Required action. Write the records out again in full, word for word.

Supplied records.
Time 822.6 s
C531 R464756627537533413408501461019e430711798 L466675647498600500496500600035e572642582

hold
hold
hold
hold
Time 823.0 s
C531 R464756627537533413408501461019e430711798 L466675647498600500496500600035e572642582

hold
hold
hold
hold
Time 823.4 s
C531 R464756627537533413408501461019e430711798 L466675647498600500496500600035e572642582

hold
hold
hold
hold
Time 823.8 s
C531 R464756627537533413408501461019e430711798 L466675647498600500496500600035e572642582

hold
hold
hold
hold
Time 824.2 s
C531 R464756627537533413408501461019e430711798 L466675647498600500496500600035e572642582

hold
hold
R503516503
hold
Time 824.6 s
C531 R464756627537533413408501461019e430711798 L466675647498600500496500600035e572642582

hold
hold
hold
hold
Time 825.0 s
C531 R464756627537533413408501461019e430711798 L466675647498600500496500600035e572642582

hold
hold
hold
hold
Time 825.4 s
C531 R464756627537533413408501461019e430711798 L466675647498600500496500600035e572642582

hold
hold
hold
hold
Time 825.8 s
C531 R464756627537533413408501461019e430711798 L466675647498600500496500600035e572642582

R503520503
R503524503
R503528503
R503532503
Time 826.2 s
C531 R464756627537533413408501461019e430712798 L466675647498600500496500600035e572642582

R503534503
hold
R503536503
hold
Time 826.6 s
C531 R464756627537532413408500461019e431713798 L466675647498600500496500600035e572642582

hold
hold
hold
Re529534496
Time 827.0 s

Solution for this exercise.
Time 822.6 s
C531 R464756627537533413408501461019e430711798 L466675647498600500496500600035e572642582

hold
hold
hold
hold
Time 823.0 s
C531 R464756627537533413408501461019e430711798 L466675647498600500496500600035e572642582

hold
hold
hold
hold
Time 823.4 s
C531 R464756627537533413408501461019e430711798 L466675647498600500496500600035e572642582

hold
hold
hold
hold
Time 823.8 s
C531 R464756627537533413408501461019e430711798 L466675647498600500496500600035e572642582

hold
hold
hold
hold
Time 824.2 s
C531 R464756627537533413408501461019e430711798 L466675647498600500496500600035e572642582

hold
hold
R503516503
hold
Time 824.6 s
C531 R464756627537533413408501461019e430711798 L466675647498600500496500600035e572642582

hold
hold
hold
hold
Time 825.0 s
C531 R464756627537533413408501461019e430711798 L466675647498600500496500600035e572642582

hold
hold
hold
hold
Time 825.4 s
C531 R464756627537533413408501461019e430711798 L466675647498600500496500600035e572642582

hold
hold
hold
hold
Time 825.8 s
C531 R464756627537533413408501461019e430711798 L466675647498600500496500600035e572642582

R503520503
R503524503
R503528503
R503532503
Time 826.2 s
C531 R464756627537533413408501461019e430712798 L466675647498600500496500600035e572642582

R503534503
hold
R503536503
hold
Time 826.6 s
C531 R464756627537532413408500461019e431713798 L466675647498600500496500600035e572642582

hold
hold
hold
Re529534496
Time 827.0 s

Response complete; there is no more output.